In my stupidity, which came from thinking about ourselves and not our parents, I could not understand.

“But your father will forget the silver very soon,” I told her. “He'll understand we couldn't save it.” I paused for a moment, soothing her hair and feeling it spring back as soon as the weight of my hand was lifted. “Anyway,” I went on eventually. “We can show him the necklace. He can see that, and then he'll only be glad you've come home.”

“My father will be dead,” Natty said—or rather whispered, as if she was telling me a secret.

“You can't say that,” I said, which was not quite to contradict her. “You don't know that.”

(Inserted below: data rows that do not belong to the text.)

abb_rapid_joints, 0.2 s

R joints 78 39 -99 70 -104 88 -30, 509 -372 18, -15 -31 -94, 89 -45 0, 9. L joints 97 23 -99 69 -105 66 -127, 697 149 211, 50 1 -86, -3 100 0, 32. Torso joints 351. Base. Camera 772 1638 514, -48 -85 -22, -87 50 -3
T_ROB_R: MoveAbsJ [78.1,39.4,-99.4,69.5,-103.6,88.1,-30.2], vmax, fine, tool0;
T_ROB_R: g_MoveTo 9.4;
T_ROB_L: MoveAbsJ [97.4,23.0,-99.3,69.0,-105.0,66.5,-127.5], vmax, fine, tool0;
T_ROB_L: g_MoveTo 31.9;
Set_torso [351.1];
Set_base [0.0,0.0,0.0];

“We've been away too long,” she insisted. “I feel it.”

“And your mother?”

“Oh, my mother…” Natty did not finish her sentence and did not need to.

“No,” she added with a sigh. “You must go to your father—he's the one who must see the necklace first. When you've done that, come and find me.”

This comforted me but I was still impatient. “How soon after?” I said—and immediately regretted it. I could hear the same wheedling note that I had used to her once before, when we were locked in our prison.

Natty pushed away from me then and her eyes were dry. “Jim,” she said. “There will be time.”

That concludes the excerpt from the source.